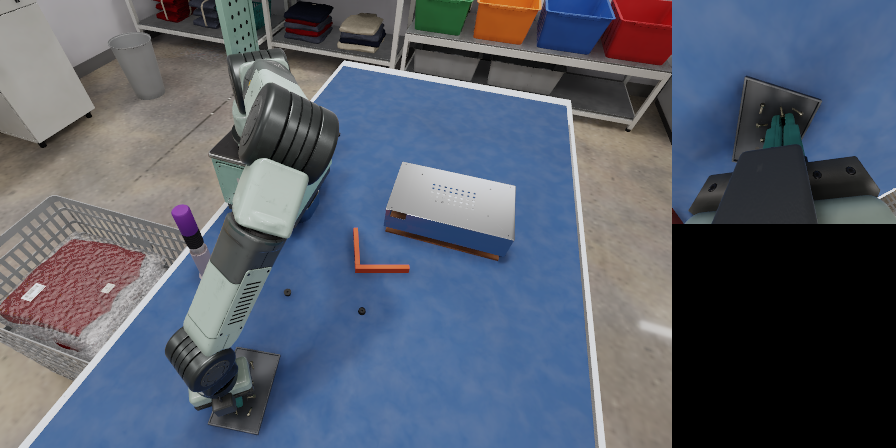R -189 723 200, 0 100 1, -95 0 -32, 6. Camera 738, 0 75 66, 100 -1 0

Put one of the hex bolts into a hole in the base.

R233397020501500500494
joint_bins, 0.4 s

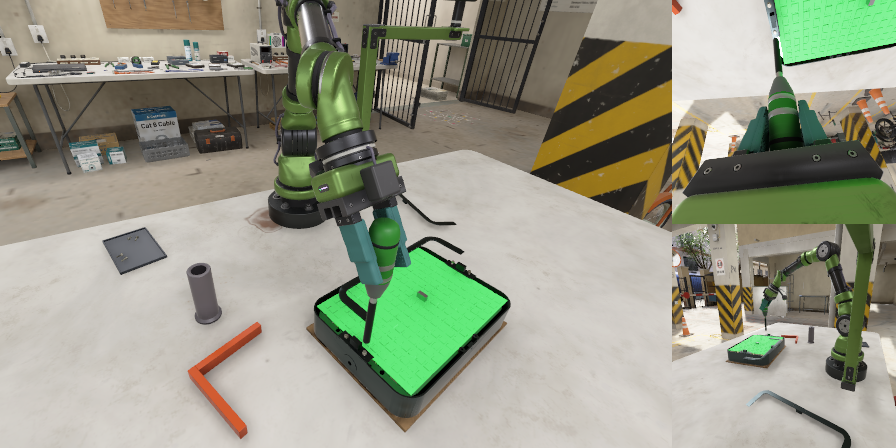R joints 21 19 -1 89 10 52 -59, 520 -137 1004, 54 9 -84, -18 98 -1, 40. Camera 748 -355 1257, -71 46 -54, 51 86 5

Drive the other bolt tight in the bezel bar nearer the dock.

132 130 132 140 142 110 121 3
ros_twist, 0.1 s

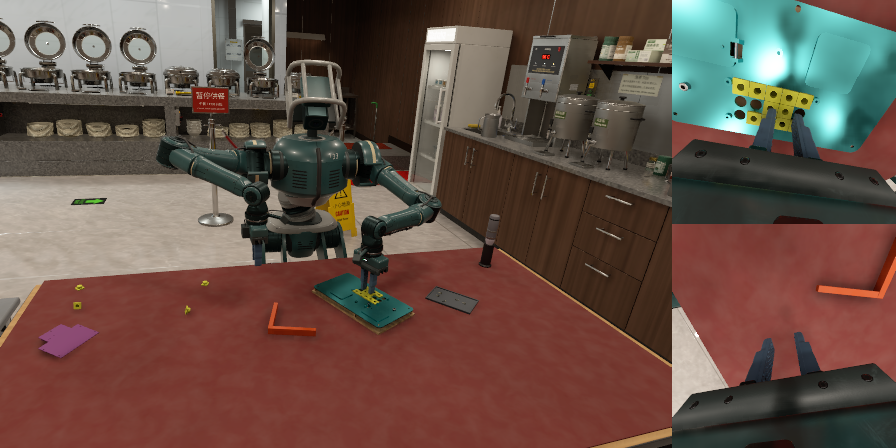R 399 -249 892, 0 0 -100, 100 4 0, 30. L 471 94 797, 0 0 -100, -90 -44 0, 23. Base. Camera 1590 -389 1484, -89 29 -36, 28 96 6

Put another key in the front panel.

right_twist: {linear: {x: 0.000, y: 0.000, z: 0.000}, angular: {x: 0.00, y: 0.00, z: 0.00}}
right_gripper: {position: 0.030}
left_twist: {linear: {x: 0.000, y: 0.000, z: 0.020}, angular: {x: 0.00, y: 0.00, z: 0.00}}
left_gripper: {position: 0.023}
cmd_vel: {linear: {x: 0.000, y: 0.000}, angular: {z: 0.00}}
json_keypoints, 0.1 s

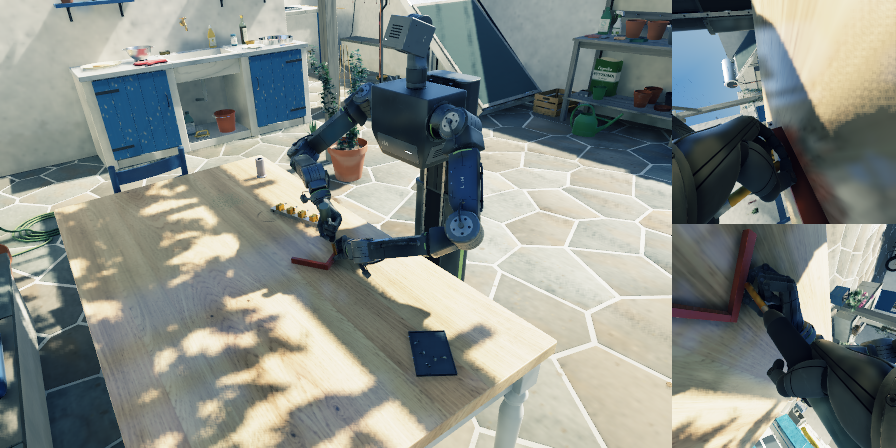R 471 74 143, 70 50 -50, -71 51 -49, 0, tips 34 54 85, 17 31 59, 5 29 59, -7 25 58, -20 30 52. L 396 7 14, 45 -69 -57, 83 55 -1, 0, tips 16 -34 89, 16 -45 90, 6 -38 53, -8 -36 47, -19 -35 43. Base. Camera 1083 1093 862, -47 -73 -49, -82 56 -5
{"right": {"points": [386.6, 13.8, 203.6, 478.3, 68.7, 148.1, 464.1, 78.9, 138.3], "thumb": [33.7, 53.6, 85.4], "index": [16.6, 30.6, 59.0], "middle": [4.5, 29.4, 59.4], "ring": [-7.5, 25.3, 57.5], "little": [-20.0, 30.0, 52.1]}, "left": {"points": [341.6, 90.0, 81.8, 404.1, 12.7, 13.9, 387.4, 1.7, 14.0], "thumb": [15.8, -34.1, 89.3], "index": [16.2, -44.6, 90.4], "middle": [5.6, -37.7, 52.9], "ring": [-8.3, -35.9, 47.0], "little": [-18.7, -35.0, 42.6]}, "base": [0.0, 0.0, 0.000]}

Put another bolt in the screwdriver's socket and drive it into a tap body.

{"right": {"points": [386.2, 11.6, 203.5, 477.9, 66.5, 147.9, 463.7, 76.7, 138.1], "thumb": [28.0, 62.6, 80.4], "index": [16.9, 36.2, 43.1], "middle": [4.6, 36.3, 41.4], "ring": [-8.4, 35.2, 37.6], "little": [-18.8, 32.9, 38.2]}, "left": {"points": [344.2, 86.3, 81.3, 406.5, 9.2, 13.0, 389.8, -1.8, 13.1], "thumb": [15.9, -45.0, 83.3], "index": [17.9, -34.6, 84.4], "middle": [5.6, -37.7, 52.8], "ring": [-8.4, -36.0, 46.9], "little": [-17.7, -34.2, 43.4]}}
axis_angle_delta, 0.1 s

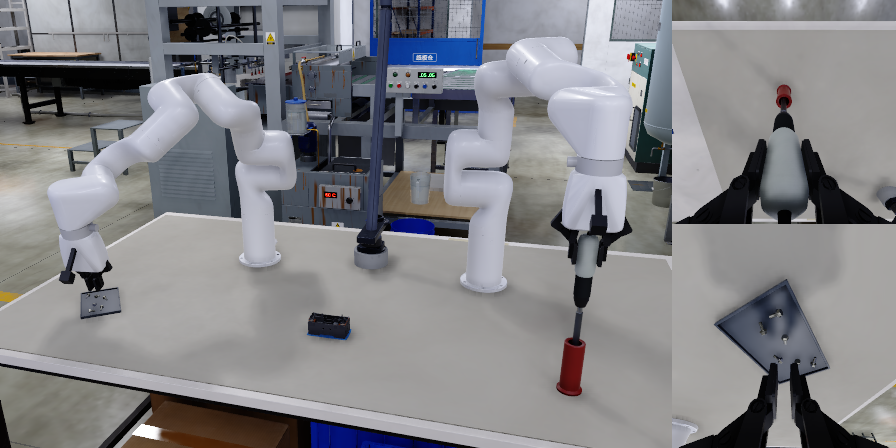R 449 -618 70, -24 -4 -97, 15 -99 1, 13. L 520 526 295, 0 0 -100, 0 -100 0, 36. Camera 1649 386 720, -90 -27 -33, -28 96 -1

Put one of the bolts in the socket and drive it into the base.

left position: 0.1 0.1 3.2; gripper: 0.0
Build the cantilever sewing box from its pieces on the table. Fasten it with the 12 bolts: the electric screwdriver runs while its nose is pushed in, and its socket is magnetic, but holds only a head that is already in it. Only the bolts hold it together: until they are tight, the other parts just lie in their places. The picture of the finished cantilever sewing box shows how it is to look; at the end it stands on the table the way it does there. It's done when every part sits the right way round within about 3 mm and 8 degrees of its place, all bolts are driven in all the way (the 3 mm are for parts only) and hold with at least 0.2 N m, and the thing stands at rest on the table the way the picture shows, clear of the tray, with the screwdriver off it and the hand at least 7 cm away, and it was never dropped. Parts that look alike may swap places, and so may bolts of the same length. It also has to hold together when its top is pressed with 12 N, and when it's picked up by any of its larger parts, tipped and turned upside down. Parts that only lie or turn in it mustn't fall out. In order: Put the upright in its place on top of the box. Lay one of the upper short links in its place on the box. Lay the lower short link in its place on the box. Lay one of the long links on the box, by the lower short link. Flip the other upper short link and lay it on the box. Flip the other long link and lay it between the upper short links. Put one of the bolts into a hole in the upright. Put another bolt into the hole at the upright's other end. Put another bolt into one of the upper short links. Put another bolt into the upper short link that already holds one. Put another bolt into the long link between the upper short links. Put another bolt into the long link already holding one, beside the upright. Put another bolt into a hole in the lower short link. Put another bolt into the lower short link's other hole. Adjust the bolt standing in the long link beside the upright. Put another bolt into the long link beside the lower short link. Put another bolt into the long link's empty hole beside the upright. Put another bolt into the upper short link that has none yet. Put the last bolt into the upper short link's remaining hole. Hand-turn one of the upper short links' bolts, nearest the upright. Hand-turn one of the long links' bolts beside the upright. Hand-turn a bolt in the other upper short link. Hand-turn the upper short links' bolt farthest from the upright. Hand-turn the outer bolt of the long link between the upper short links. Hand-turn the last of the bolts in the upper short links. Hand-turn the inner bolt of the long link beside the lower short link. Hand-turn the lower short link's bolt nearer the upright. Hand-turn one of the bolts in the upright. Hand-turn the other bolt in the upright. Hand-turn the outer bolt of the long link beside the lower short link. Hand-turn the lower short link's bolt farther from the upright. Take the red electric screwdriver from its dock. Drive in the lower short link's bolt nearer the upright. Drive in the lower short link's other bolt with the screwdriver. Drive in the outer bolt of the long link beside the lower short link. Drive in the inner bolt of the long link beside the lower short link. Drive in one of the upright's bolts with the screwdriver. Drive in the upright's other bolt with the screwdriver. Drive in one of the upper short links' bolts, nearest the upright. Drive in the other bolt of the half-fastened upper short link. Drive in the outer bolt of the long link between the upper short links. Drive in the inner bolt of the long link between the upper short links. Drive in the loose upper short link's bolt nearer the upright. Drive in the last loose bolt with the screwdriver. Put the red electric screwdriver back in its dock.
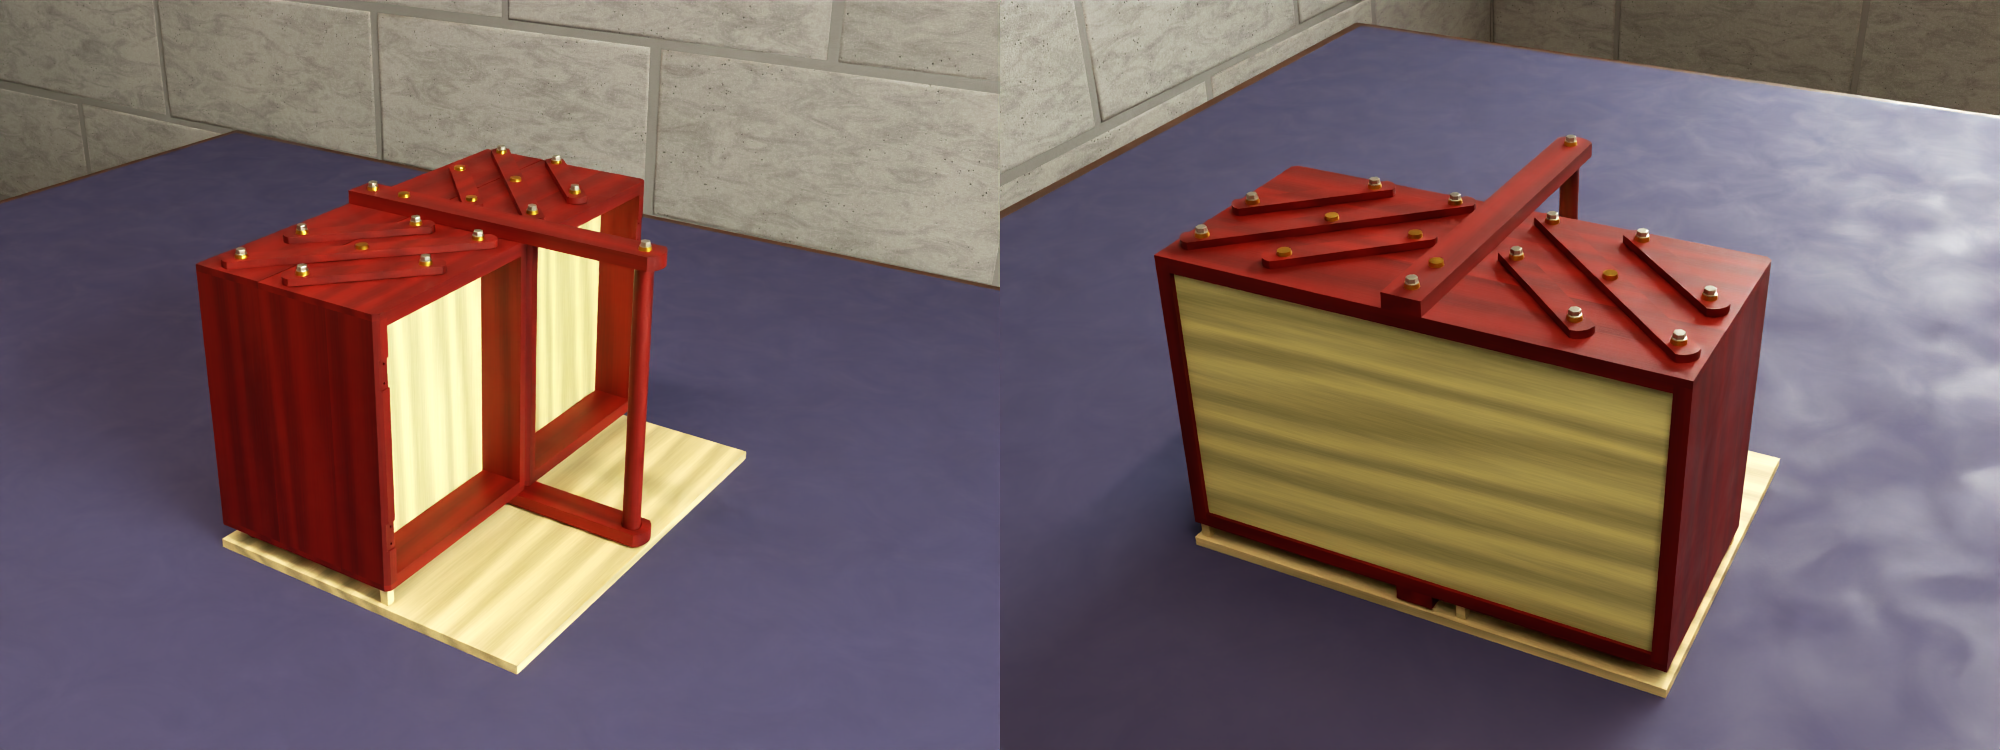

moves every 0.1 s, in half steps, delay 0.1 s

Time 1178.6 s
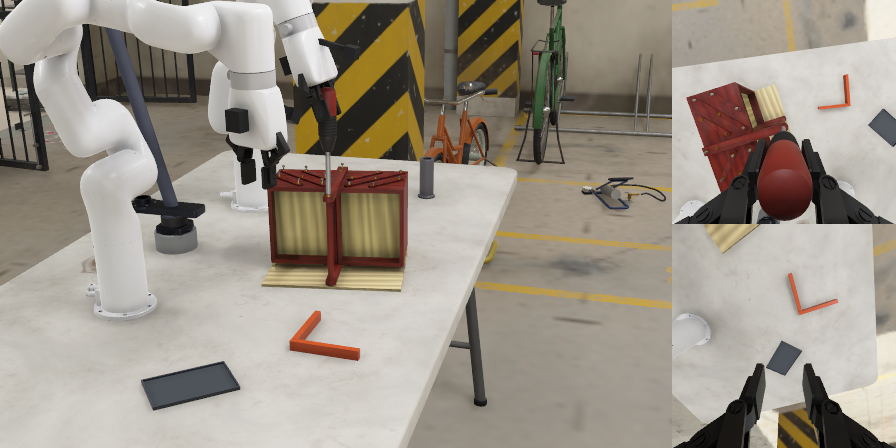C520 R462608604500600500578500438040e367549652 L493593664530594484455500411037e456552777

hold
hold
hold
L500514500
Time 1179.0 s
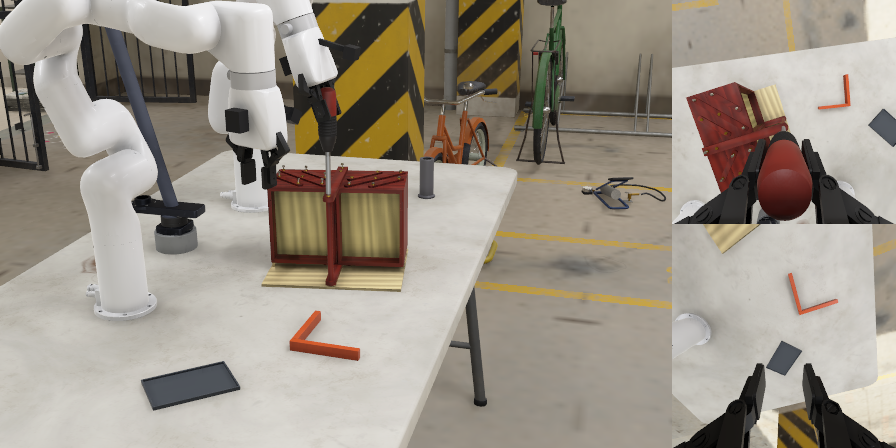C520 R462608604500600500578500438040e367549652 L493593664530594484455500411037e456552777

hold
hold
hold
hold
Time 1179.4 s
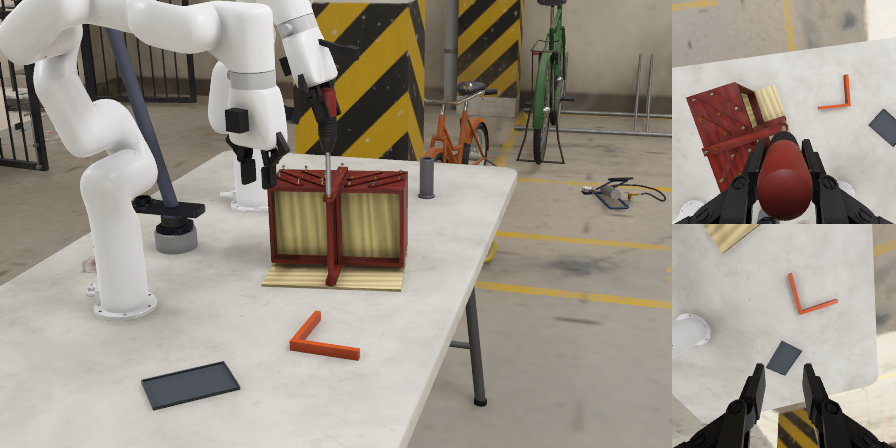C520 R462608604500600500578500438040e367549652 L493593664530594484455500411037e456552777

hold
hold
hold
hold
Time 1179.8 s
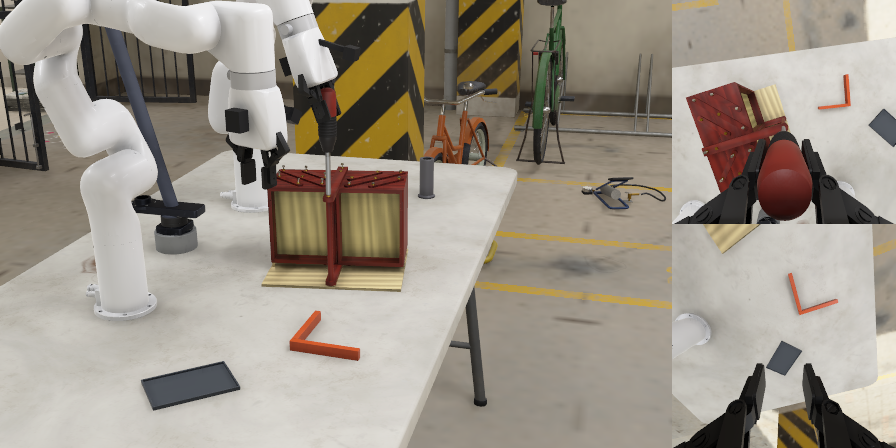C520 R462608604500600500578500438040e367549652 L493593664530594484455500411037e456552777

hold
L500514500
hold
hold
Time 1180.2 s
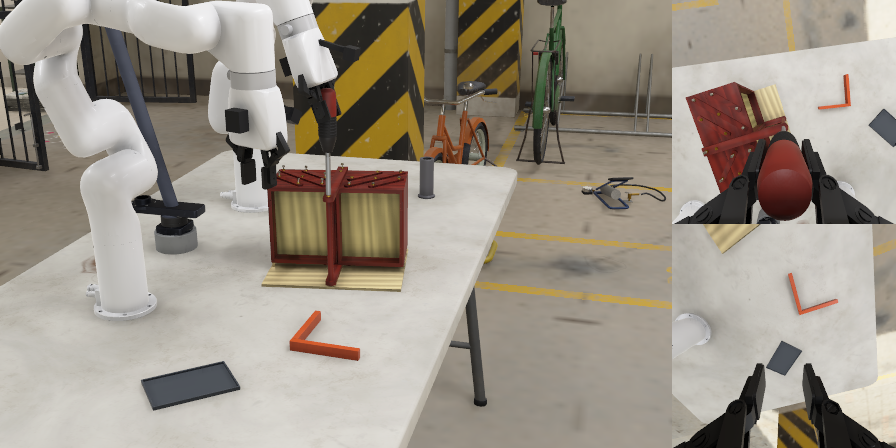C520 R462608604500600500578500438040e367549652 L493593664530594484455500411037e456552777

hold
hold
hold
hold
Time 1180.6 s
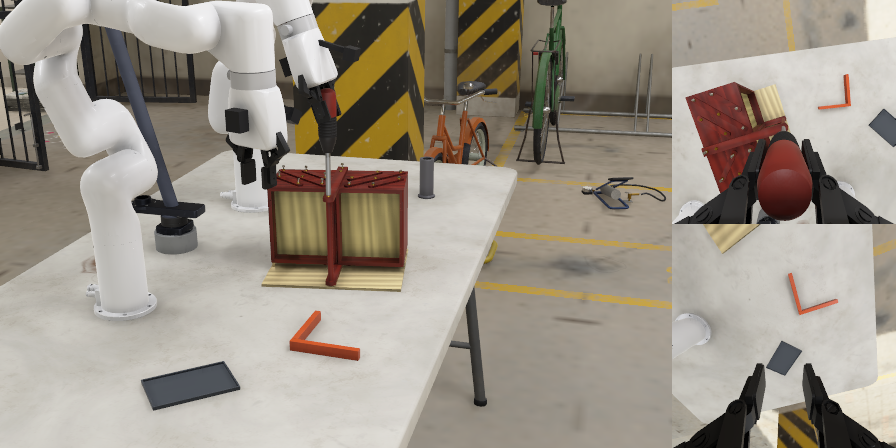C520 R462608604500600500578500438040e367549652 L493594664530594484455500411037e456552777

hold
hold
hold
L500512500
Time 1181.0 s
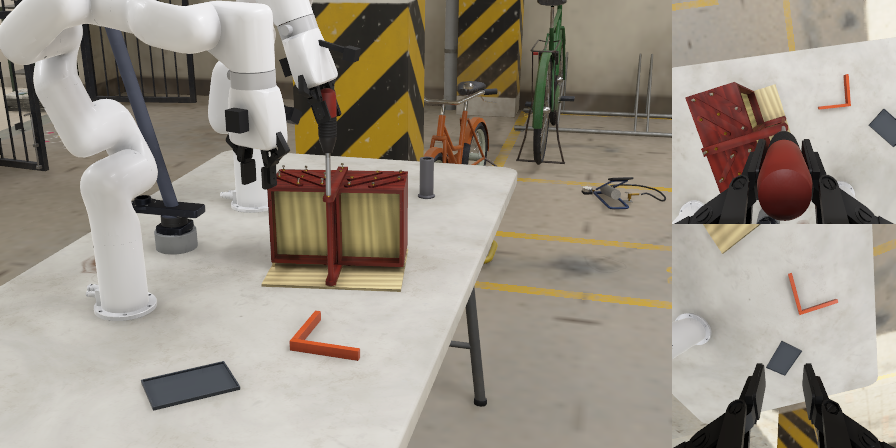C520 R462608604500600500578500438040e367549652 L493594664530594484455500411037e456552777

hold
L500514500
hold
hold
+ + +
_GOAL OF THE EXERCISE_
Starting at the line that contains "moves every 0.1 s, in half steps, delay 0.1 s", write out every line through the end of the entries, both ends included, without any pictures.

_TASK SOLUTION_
moves every 0.1 s, in half steps, delay 0.1 s

Time 1178.6 s
C520 R462608604500600500578500438040e367549652 L493593664530594484455500411037e456552777

hold
hold
hold
L500514500
Time 1179.0 s
C520 R462608604500600500578500438040e367549652 L493593664530594484455500411037e456552777

hold
hold
hold
hold
Time 1179.4 s
C520 R462608604500600500578500438040e367549652 L493593664530594484455500411037e456552777

hold
hold
hold
hold
Time 1179.8 s
C520 R462608604500600500578500438040e367549652 L493593664530594484455500411037e456552777

hold
L500514500
hold
hold
Time 1180.2 s
C520 R462608604500600500578500438040e367549652 L493593664530594484455500411037e456552777

hold
hold
hold
hold
Time 1180.6 s
C520 R462608604500600500578500438040e367549652 L493594664530594484455500411037e456552777

hold
hold
hold
L500512500
Time 1181.0 s
C520 R462608604500600500578500438040e367549652 L493594664530594484455500411037e456552777

hold
L500514500
hold
hold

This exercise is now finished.